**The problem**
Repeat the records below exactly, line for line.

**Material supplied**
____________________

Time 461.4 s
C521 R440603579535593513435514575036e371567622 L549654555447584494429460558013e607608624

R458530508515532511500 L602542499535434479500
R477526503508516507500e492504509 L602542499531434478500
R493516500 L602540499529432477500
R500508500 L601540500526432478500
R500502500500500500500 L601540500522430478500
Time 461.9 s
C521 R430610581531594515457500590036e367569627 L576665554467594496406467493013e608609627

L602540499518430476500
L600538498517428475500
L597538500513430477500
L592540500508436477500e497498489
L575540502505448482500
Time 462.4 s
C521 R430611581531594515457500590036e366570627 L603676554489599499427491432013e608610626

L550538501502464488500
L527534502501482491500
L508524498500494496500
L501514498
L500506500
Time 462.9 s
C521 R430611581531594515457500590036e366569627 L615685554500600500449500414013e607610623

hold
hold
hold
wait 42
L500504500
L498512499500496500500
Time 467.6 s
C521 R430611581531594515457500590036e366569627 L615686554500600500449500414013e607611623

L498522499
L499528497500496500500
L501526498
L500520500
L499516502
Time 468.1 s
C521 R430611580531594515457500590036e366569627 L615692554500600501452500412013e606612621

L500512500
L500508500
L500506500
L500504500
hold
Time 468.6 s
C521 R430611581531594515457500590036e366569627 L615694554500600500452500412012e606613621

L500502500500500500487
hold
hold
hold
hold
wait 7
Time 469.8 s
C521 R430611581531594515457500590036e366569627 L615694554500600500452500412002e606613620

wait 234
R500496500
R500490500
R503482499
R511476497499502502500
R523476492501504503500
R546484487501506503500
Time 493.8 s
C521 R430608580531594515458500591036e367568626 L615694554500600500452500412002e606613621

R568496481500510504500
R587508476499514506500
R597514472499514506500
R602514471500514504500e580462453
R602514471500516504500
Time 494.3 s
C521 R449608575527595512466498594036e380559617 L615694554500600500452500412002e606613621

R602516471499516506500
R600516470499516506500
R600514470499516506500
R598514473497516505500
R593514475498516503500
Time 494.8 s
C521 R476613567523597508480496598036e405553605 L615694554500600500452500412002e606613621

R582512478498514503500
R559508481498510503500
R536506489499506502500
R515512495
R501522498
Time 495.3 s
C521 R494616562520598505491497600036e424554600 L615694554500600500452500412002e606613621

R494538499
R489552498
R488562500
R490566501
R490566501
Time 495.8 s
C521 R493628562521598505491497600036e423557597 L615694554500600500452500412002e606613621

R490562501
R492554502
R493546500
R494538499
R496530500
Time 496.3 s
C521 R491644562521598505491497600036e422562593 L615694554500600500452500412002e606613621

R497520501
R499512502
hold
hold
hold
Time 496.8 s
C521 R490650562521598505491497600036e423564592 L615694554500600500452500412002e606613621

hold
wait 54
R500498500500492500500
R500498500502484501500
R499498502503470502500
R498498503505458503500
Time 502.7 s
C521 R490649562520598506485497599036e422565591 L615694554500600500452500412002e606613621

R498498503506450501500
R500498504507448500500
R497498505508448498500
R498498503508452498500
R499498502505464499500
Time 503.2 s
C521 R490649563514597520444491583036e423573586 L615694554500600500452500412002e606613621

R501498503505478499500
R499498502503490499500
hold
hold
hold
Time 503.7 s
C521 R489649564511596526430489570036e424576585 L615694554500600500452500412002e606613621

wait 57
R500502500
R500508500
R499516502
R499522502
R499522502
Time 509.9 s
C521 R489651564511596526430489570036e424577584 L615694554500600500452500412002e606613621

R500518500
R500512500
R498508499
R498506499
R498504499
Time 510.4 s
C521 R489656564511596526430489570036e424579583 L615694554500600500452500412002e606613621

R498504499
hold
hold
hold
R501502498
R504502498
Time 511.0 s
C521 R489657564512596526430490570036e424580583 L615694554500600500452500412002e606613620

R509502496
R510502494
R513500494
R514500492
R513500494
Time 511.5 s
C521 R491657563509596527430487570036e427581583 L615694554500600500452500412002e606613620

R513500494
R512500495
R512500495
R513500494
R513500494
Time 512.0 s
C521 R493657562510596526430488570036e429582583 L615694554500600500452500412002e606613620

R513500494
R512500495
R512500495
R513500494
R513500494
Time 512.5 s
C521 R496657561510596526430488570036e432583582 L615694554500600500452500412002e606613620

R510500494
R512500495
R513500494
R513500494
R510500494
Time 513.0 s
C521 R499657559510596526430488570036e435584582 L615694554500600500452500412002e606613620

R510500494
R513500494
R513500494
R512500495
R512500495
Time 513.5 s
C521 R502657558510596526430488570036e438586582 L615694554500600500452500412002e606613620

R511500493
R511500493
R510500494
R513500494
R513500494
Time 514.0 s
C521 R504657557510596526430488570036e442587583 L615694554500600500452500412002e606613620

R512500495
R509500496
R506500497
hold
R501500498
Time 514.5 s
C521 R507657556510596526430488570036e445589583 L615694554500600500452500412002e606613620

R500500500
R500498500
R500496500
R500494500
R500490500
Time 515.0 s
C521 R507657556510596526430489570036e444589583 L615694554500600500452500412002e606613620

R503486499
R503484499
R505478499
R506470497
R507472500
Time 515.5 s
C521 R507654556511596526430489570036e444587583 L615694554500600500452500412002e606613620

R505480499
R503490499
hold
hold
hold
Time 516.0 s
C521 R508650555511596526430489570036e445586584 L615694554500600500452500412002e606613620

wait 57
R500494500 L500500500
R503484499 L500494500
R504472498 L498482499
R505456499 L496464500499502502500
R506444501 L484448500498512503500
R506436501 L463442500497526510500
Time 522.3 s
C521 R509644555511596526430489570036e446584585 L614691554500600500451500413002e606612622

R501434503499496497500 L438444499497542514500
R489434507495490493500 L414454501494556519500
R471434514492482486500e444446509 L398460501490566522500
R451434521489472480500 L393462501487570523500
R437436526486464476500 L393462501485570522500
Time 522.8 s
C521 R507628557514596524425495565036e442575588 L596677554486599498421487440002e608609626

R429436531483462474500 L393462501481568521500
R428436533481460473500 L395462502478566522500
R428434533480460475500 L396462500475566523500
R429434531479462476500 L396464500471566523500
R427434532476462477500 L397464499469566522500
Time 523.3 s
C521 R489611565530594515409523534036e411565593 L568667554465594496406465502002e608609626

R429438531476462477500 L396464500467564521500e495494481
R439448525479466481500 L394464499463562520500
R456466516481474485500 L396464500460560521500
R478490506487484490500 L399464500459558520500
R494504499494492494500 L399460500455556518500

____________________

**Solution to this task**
Time 461.4 s
C521 R440603579535593513435514575036e371567622 L549654555447584494429460558013e607608624

R458530508515532511500 L602542499535434479500
R477526503508516507500e492504509 L602542499531434478500
R493516500 L602540499529432477500
R500508500 L601540500526432478500
R500502500500500500500 L601540500522430478500
Time 461.9 s
C521 R430610581531594515457500590036e367569627 L576665554467594496406467493013e608609627

L602540499518430476500
L600538498517428475500
L597538500513430477500
L592540500508436477500e497498489
L575540502505448482500
Time 462.4 s
C521 R430611581531594515457500590036e366570627 L603676554489599499427491432013e608610626

L550538501502464488500
L527534502501482491500
L508524498500494496500
L501514498
L500506500
Time 462.9 s
C521 R430611581531594515457500590036e366569627 L615685554500600500449500414013e607610623

hold
hold
hold
wait 42
L500504500
L498512499500496500500
Time 467.6 s
C521 R430611581531594515457500590036e366569627 L615686554500600500449500414013e607611623

L498522499
L499528497500496500500
L501526498
L500520500
L499516502
Time 468.1 s
C521 R430611580531594515457500590036e366569627 L615692554500600501452500412013e606612621

L500512500
L500508500
L500506500
L500504500
hold
Time 468.6 s
C521 R430611581531594515457500590036e366569627 L615694554500600500452500412012e606613621

L500502500500500500487
hold
hold
hold
hold
wait 7
Time 469.8 s
C521 R430611581531594515457500590036e366569627 L615694554500600500452500412002e606613620

wait 234
R500496500
R500490500
R503482499
R511476497499502502500
R523476492501504503500
R546484487501506503500
Time 493.8 s
C521 R430608580531594515458500591036e367568626 L615694554500600500452500412002e606613621

R568496481500510504500
R587508476499514506500
R597514472499514506500
R602514471500514504500e580462453
R602514471500516504500
Time 494.3 s
C521 R449608575527595512466498594036e380559617 L615694554500600500452500412002e606613621

R602516471499516506500
R600516470499516506500
R600514470499516506500
R598514473497516505500
R593514475498516503500
Time 494.8 s
C521 R476613567523597508480496598036e405553605 L615694554500600500452500412002e606613621

R582512478498514503500
R559508481498510503500
R536506489499506502500
R515512495
R501522498
Time 495.3 s
C521 R494616562520598505491497600036e424554600 L615694554500600500452500412002e606613621

R494538499
R489552498
R488562500
R490566501
R490566501
Time 495.8 s
C521 R493628562521598505491497600036e423557597 L615694554500600500452500412002e606613621

R490562501
R492554502
R493546500
R494538499
R496530500
Time 496.3 s
C521 R491644562521598505491497600036e422562593 L615694554500600500452500412002e606613621

R497520501
R499512502
hold
hold
hold
Time 496.8 s
C521 R490650562521598505491497600036e423564592 L615694554500600500452500412002e606613621

hold
wait 54
R500498500500492500500
R500498500502484501500
R499498502503470502500
R498498503505458503500
Time 502.7 s
C521 R490649562520598506485497599036e422565591 L615694554500600500452500412002e606613621

R498498503506450501500
R500498504507448500500
R497498505508448498500
R498498503508452498500
R499498502505464499500
Time 503.2 s
C521 R490649563514597520444491583036e423573586 L615694554500600500452500412002e606613621

R501498503505478499500
R499498502503490499500
hold
hold
hold
Time 503.7 s
C521 R489649564511596526430489570036e424576585 L615694554500600500452500412002e606613621

wait 57
R500502500
R500508500
R499516502
R499522502
R499522502
Time 509.9 s
C521 R489651564511596526430489570036e424577584 L615694554500600500452500412002e606613621

R500518500
R500512500
R498508499
R498506499
R498504499
Time 510.4 s
C521 R489656564511596526430489570036e424579583 L615694554500600500452500412002e606613621

R498504499
hold
hold
hold
R501502498
R504502498
Time 511.0 s
C521 R489657564512596526430490570036e424580583 L615694554500600500452500412002e606613620

R509502496
R510502494
R513500494
R514500492
R513500494
Time 511.5 s
C521 R491657563509596527430487570036e427581583 L615694554500600500452500412002e606613620

R513500494
R512500495
R512500495
R513500494
R513500494
Time 512.0 s
C521 R493657562510596526430488570036e429582583 L615694554500600500452500412002e606613620

R513500494
R512500495
R512500495
R513500494
R513500494
Time 512.5 s
C521 R496657561510596526430488570036e432583582 L615694554500600500452500412002e606613620

R510500494
R512500495
R513500494
R513500494
R510500494
Time 513.0 s
C521 R499657559510596526430488570036e435584582 L615694554500600500452500412002e606613620

R510500494
R513500494
R513500494
R512500495
R512500495
Time 513.5 s
C521 R502657558510596526430488570036e438586582 L615694554500600500452500412002e606613620

R511500493
R511500493
R510500494
R513500494
R513500494
Time 514.0 s
C521 R504657557510596526430488570036e442587583 L615694554500600500452500412002e606613620

R512500495
R509500496
R506500497
hold
R501500498
Time 514.5 s
C521 R507657556510596526430488570036e445589583 L615694554500600500452500412002e606613620

R500500500
R500498500
R500496500
R500494500
R500490500
Time 515.0 s
C521 R507657556510596526430489570036e444589583 L615694554500600500452500412002e606613620

R503486499
R503484499
R505478499
R506470497
R507472500
Time 515.5 s
C521 R507654556511596526430489570036e444587583 L615694554500600500452500412002e606613620

R505480499
R503490499
hold
hold
hold
Time 516.0 s
C521 R508650555511596526430489570036e445586584 L615694554500600500452500412002e606613620

wait 57
R500494500 L500500500
R503484499 L500494500
R504472498 L498482499
R505456499 L496464500499502502500
R506444501 L484448500498512503500
R506436501 L463442500497526510500
Time 522.3 s
C521 R509644555511596526430489570036e446584585 L614691554500600500451500413002e606612622

R501434503499496497500 L438444499497542514500
R489434507495490493500 L414454501494556519500
R471434514492482486500e444446509 L398460501490566522500
R451434521489472480500 L393462501487570523500
R437436526486464476500 L393462501485570522500
Time 522.8 s
C521 R507628557514596524425495565036e442575588 L596677554486599498421487440002e608609626

R429436531483462474500 L393462501481568521500
R428436533481460473500 L395462502478566522500
R428434533480460475500 L396462500475566523500
R429434531479462476500 L396464500471566523500
R427434532476462477500 L397464499469566522500
Time 523.3 s
C521 R489611565530594515409523534036e411565593 L568667554465594496406465502002e608609626

R429438531476462477500 L396464500467564521500e495494481
R439448525479466481500 L394464499463562520500
R456466516481474485500 L396464500460560521500
R478490506487484490500 L399464500459558520500
R494504499494492494500 L399460500455556518500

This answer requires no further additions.